Getting it all out would be no picnic, especially if airfield runways
are under mortar attack and roads to the south are mined. Abandoning and
disabling it may well be the only practicable course. The prospect of
the US having to fight its way out of Iraq is a very real one. And even
if the retreating Americans could withdraw in good order, the local
death toll would be likely to rise as competing factions battled to fill
the vacuum. Withdrawal may be the right long-term policy option for the
US - but it will be a very bloody and traumatic business, in whatever
way it is accomplished.
That is why there is in Washington increasing examination of other
strategies. It is some years since the words "third way" were heard in
the land, but that is the title of an investigation into partial
withdrawal options now being carried out by the US House of
Representatives armed services committee. American newspapers and
magazines have also carried detailed and thoughtful articles on these
subjects - including last week's Time magazine.
Partial withdrawal sounds beguiling, centrist and moderate. Yet you only
have to look at what these third way strategies might mean on the ground
to see that they are not as attractive as they sound. Stephen Biddle,
from the Council on Foreign Relations, identified four partial
withdrawal options - all of which would reduce US numbers by half - in
his evidence to the congressional committee: withdrawal towards training
and support of the Iraqis, withdrawal to guarding Iraq's borders,
withdrawal into a focused mission on counter-terrorism, and withdrawal
into Kurdistan.
The Kurdistan option is eloquently expounded by Peter Galbraith in the
current New York Review of Books, but Biddle himself is not optimistic
about any of the four choices. He thinks they are all self-defeating and
unsustainable. "Partial withdrawal would not end American casualties,"

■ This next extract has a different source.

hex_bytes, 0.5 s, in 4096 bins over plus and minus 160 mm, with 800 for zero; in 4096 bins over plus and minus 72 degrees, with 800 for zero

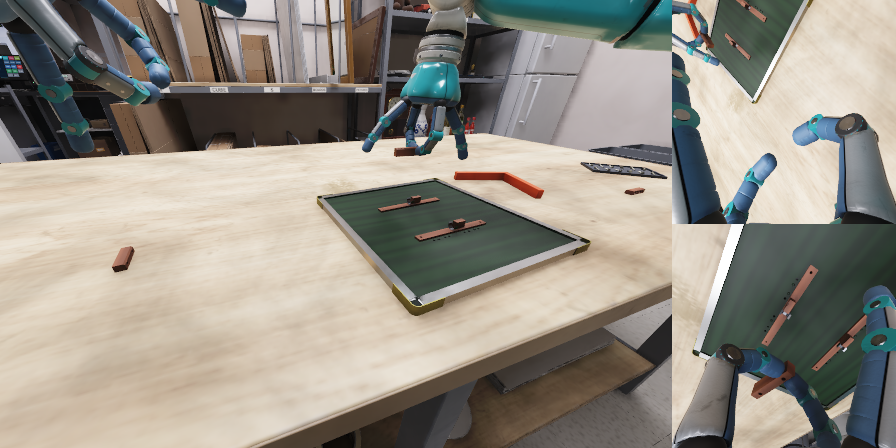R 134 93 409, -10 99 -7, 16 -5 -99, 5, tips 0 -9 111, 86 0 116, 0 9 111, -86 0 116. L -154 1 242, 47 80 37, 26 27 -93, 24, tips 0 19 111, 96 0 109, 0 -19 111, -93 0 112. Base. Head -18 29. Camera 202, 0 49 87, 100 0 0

he says. "But it would make it even less likely that the lives we do
lose would be lost for any purpose, or in exchange for any improvement
in the future of Iraq."
If that is so, then the choice may after all be between the extreme
alternatives of sustained military commitment and total withdrawal. But
only because one of these is the elusive least worst option, not because
it is a good or wise policy. There is an overwhelming case for the
Pentagon and the White House to set out the full and true contingency
options. It would be reassuring if Gordon Brown were to take such a
message to Bush at Camp David this weekend. And even more surprising if
Bush was to listen. Bush started this war on the basis of inadequate
planning. It looks as if he will end it in the same way too.